Jackie Giacolone is the second Detroit Syndicate mobster on our list and is the current reputed boss of the family since the 2014 death of Giacomo Tocco. He is also the son of Vito Giacalone and nephew of Anthony Giacalone. Jackie despite being the mob boss has kept himself virtually invisible, but his nickname still bring up talks on why he was given it.

“The Kid” hates his moniker because his Uncle gave it to him as a youngster because Jackie loved western movies, especially Billy The Kid.

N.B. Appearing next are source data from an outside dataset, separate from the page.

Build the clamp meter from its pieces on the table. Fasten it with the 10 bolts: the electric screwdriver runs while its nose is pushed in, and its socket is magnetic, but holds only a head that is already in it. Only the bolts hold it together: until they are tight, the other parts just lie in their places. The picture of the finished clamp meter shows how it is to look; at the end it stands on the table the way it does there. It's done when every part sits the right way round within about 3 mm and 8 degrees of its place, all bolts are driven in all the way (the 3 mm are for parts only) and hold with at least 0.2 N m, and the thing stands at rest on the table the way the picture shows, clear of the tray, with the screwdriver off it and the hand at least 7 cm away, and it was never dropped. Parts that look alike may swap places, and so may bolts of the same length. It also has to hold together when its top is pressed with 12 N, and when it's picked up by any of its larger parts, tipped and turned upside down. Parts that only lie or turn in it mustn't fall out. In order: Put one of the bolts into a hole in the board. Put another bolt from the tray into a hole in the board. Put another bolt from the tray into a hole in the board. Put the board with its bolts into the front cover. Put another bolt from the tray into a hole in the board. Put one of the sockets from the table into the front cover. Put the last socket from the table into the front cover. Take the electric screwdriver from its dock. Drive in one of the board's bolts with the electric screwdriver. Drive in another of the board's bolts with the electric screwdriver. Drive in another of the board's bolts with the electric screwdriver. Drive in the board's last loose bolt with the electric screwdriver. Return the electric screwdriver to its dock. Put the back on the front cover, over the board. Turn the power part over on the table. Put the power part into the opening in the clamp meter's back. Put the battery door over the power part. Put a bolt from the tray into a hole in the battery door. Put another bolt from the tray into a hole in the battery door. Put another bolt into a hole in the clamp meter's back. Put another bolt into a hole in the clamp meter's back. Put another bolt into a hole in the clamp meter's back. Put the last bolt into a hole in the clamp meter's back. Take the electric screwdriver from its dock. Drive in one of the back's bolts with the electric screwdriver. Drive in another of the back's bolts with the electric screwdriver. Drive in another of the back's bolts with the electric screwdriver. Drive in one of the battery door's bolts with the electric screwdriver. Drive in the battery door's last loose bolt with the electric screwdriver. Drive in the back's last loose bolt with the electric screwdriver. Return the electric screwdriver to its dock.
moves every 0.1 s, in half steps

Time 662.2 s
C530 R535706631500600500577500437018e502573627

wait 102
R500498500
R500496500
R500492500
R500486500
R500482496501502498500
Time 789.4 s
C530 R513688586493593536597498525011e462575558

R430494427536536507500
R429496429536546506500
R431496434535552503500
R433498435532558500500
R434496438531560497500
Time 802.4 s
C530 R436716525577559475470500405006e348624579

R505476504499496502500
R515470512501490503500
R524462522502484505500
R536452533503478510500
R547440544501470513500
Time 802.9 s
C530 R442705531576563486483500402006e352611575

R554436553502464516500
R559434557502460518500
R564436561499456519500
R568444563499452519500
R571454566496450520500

Venero “Benny Eggs” Mangano

Venero "Benny Eggs" Mangano

Venero Mangano was the underboss in the Genvoese Family who was released from prison in 2006 for a 15 year spell behind bars for extortion. Mangano turns 96 years old in 2017, and is related to the former Gambino Crime Family mob boss Vincent Mangano, and his brother Philip Mangano both of who were presumed murdered by Albert Anastasia and the Murder Inc crew.

Benny Eggs is a strange nickname and it wasn’t given to him by the press, other mobsters or law officials.

The nickname “Benny Eggs” came from his mother running an egg farm.


Jake “Greasy Thumb” Guzik

Jake "Greasy Thumb" Guzik

Jake Guzik was a major part of the Chicago Outfit during the early years. He was also said to have saved Al Capone’s life in the 1920’s when he overheared a murder plot against him, and informed the Big Shot. It was this that helped ally him with the Outfit. He was the financial mastermind behind the family, and trusted legal advisor who mixed with all the big names of that era.

The nickname Greasy Thumb was actually given to him because he paid off policemen & politicians for the Outfit, he was a political greaser.


Harry “The Hunchback” Riccobene

Harry "The Hunchback" Riccobene
Finally, our 20th entry is Harry Riccobene who saw many a friend and family members murdered during the Philly mob war, and bloody Nicky Scarfo reign. Harry was a high-ranking member of the family that became made into the family back in 1927, he decided to go up against Scarfo after he saw the unsanctioned hit on Angelo Bruno, followed by the nail bomb event on Philip Testa.

As for his nickname, The Hunchback, well its straight-forward really, he suffered from a birth defect that earned him the moniker “The Hunchback” or “Harry The Hump”.